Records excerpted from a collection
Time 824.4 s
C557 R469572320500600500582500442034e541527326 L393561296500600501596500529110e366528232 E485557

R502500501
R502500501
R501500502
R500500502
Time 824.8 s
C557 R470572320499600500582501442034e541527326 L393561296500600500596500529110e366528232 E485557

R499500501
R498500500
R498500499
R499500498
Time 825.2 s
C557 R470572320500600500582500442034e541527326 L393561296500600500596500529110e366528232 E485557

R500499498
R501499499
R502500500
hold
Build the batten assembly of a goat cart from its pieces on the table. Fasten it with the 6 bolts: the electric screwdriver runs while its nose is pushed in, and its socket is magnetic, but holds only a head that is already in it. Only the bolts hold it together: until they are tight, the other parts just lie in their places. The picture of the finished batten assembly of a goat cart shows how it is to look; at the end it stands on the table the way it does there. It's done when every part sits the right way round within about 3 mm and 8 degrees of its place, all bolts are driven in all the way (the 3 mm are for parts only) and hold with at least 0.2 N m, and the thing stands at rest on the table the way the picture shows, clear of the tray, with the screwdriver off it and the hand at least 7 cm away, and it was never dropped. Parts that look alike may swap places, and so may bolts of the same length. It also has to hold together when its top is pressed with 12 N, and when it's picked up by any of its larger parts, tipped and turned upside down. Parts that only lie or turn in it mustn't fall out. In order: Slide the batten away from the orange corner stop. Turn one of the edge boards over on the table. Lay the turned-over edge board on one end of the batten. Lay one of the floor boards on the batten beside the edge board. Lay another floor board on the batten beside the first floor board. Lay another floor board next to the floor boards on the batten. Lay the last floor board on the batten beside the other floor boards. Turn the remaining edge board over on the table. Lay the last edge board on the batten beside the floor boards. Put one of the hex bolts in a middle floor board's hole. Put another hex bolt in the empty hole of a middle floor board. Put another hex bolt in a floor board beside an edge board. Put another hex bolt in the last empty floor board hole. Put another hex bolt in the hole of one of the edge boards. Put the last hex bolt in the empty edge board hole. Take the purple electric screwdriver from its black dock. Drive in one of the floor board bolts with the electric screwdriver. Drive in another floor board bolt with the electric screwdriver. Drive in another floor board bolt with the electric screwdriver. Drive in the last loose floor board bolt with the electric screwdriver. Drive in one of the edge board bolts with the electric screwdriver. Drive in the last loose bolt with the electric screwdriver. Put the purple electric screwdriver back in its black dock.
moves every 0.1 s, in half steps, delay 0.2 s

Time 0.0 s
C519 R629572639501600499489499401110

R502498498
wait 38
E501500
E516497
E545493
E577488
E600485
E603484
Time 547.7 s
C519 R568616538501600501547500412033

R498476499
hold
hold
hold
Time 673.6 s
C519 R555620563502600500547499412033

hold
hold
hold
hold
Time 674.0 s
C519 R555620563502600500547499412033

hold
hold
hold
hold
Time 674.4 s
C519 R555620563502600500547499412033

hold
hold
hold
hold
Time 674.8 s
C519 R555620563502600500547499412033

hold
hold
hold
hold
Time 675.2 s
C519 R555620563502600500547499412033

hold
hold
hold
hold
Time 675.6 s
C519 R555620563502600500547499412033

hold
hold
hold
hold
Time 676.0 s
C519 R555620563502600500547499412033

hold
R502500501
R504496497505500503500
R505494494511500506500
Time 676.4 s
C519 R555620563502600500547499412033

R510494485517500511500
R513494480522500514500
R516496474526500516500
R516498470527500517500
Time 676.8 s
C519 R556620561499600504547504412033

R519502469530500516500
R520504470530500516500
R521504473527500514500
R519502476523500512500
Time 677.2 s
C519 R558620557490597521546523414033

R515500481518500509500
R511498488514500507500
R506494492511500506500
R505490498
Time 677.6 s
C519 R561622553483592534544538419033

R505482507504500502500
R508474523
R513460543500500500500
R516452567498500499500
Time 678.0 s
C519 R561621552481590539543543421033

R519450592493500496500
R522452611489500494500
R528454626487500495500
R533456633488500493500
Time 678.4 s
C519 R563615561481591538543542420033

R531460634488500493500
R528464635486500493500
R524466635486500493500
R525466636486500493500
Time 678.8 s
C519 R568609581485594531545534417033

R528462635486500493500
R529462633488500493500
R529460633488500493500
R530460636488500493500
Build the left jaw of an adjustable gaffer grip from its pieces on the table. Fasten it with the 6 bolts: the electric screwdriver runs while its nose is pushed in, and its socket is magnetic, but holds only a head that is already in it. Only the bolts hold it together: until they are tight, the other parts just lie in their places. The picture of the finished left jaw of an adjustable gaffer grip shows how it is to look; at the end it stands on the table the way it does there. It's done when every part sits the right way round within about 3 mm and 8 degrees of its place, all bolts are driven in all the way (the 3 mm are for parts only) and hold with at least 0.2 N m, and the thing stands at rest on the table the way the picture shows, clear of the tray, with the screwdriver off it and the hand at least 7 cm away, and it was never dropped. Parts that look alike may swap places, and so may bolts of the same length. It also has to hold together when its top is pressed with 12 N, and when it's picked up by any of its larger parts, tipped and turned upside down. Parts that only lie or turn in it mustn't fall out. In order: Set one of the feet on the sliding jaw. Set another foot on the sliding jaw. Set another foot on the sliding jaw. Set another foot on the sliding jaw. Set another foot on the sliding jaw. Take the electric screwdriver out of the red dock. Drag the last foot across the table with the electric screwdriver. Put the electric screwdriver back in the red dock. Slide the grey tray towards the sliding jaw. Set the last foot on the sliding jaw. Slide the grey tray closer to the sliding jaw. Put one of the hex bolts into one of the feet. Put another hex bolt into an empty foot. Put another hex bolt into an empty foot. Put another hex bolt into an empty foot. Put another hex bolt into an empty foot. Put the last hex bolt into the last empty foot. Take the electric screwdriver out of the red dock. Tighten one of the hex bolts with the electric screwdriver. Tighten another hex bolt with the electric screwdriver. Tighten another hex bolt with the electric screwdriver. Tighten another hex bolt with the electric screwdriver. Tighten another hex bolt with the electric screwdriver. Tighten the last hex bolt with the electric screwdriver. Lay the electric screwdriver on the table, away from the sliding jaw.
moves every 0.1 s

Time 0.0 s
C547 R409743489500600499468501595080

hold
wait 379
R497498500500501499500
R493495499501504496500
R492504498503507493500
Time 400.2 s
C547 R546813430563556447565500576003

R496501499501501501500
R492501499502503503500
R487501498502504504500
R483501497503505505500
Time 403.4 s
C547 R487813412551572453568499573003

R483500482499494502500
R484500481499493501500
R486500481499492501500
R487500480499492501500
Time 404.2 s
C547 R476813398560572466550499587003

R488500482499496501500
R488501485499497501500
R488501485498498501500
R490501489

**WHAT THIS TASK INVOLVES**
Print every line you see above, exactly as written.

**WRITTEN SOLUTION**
Time 824.4 s
C557 R469572320500600500582500442034e541527326 L393561296500600501596500529110e366528232 E485557

R502500501
R502500501
R501500502
R500500502
Time 824.8 s
C557 R470572320499600500582501442034e541527326 L393561296500600500596500529110e366528232 E485557

R499500501
R498500500
R498500499
R499500498
Time 825.2 s
C557 R470572320500600500582500442034e541527326 L393561296500600500596500529110e366528232 E485557

R500499498
R501499499
R502500500
hold
Build the batten assembly of a goat cart from its pieces on the table. Fasten it with the 6 bolts: the electric screwdriver runs while its nose is pushed in, and its socket is magnetic, but holds only a head that is already in it. Only the bolts hold it together: until they are tight, the other parts just lie in their places. The picture of the finished batten assembly of a goat cart shows how it is to look; at the end it stands on the table the way it does there. It's done when every part sits the right way round within about 3 mm and 8 degrees of its place, all bolts are driven in all the way (the 3 mm are for parts only) and hold with at least 0.2 N m, and the thing stands at rest on the table the way the picture shows, clear of the tray, with the screwdriver off it and the hand at least 7 cm away, and it was never dropped. Parts that look alike may swap places, and so may bolts of the same length. It also has to hold together when its top is pressed with 12 N, and when it's picked up by any of its larger parts, tipped and turned upside down. Parts that only lie or turn in it mustn't fall out. In order: Slide the batten away from the orange corner stop. Turn one of the edge boards over on the table. Lay the turned-over edge board on one end of the batten. Lay one of the floor boards on the batten beside the edge board. Lay another floor board on the batten beside the first floor board. Lay another floor board next to the floor boards on the batten. Lay the last floor board on the batten beside the other floor boards. Turn the remaining edge board over on the table. Lay the last edge board on the batten beside the floor boards. Put one of the hex bolts in a middle floor board's hole. Put another hex bolt in the empty hole of a middle floor board. Put another hex bolt in a floor board beside an edge board. Put another hex bolt in the last empty floor board hole. Put another hex bolt in the hole of one of the edge boards. Put the last hex bolt in the empty edge board hole. Take the purple electric screwdriver from its black dock. Drive in one of the floor board bolts with the electric screwdriver. Drive in another floor board bolt with the electric screwdriver. Drive in another floor board bolt with the electric screwdriver. Drive in the last loose floor board bolt with the electric screwdriver. Drive in one of the edge board bolts with the electric screwdriver. Drive in the last loose bolt with the electric screwdriver. Put the purple electric screwdriver back in its black dock.
moves every 0.1 s, in half steps, delay 0.2 s

Time 0.0 s
C519 R629572639501600499489499401110

R502498498
wait 38
E501500
E516497
E545493
E577488
E600485
E603484
Time 547.7 s
C519 R568616538501600501547500412033

R498476499
hold
hold
hold
Time 673.6 s
C519 R555620563502600500547499412033

hold
hold
hold
hold
Time 674.0 s
C519 R555620563502600500547499412033

hold
hold
hold
hold
Time 674.4 s
C519 R555620563502600500547499412033

hold
hold
hold
hold
Time 674.8 s
C519 R555620563502600500547499412033

hold
hold
hold
hold
Time 675.2 s
C519 R555620563502600500547499412033

hold
hold
hold
hold
Time 675.6 s
C519 R555620563502600500547499412033

hold
hold
hold
hold
Time 676.0 s
C519 R555620563502600500547499412033

hold
R502500501
R504496497505500503500
R505494494511500506500
Time 676.4 s
C519 R555620563502600500547499412033

R510494485517500511500
R513494480522500514500
R516496474526500516500
R516498470527500517500
Time 676.8 s
C519 R556620561499600504547504412033

R519502469530500516500
R520504470530500516500
R521504473527500514500
R519502476523500512500
Time 677.2 s
C519 R558620557490597521546523414033

R515500481518500509500
R511498488514500507500
R506494492511500506500
R505490498
Time 677.6 s
C519 R561622553483592534544538419033

R505482507504500502500
R508474523
R513460543500500500500
R516452567498500499500
Time 678.0 s
C519 R561621552481590539543543421033

R519450592493500496500
R522452611489500494500
R528454626487500495500
R533456633488500493500
Time 678.4 s
C519 R563615561481591538543542420033

R531460634488500493500
R528464635486500493500
R524466635486500493500
R525466636486500493500
Time 678.8 s
C519 R568609581485594531545534417033

R528462635486500493500
R529462633488500493500
R529460633488500493500
R530460636488500493500
Build the left jaw of an adjustable gaffer grip from its pieces on the table. Fasten it with the 6 bolts: the electric screwdriver runs while its nose is pushed in, and its socket is magnetic, but holds only a head that is already in it. Only the bolts hold it together: until they are tight, the other parts just lie in their places. The picture of the finished left jaw of an adjustable gaffer grip shows how it is to look; at the end it stands on the table the way it does there. It's done when every part sits the right way round within about 3 mm and 8 degrees of its place, all bolts are driven in all the way (the 3 mm are for parts only) and hold with at least 0.2 N m, and the thing stands at rest on the table the way the picture shows, clear of the tray, with the screwdriver off it and the hand at least 7 cm away, and it was never dropped. Parts that look alike may swap places, and so may bolts of the same length. It also has to hold together when its top is pressed with 12 N, and when it's picked up by any of its larger parts, tipped and turned upside down. Parts that only lie or turn in it mustn't fall out. In order: Set one of the feet on the sliding jaw. Set another foot on the sliding jaw. Set another foot on the sliding jaw. Set another foot on the sliding jaw. Set another foot on the sliding jaw. Take the electric screwdriver out of the red dock. Drag the last foot across the table with the electric screwdriver. Put the electric screwdriver back in the red dock. Slide the grey tray towards the sliding jaw. Set the last foot on the sliding jaw. Slide the grey tray closer to the sliding jaw. Put one of the hex bolts into one of the feet. Put another hex bolt into an empty foot. Put another hex bolt into an empty foot. Put another hex bolt into an empty foot. Put another hex bolt into an empty foot. Put the last hex bolt into the last empty foot. Take the electric screwdriver out of the red dock. Tighten one of the hex bolts with the electric screwdriver. Tighten another hex bolt with the electric screwdriver. Tighten another hex bolt with the electric screwdriver. Tighten another hex bolt with the electric screwdriver. Tighten another hex bolt with the electric screwdriver. Tighten the last hex bolt with the electric screwdriver. Lay the electric screwdriver on the table, away from the sliding jaw.
moves every 0.1 s

Time 0.0 s
C547 R409743489500600499468501595080

hold
wait 379
R497498500500501499500
R493495499501504496500
R492504498503507493500
Time 400.2 s
C547 R546813430563556447565500576003

R496501499501501501500
R492501499502503503500
R487501498502504504500
R483501497503505505500
Time 403.4 s
C547 R487813412551572453568499573003

R483500482499494502500
R484500481499493501500
R486500481499492501500
R487500480499492501500
Time 404.2 s
C547 R476813398560572466550499587003

R488500482499496501500
R488501485499497501500
R488501485498498501500
R490501489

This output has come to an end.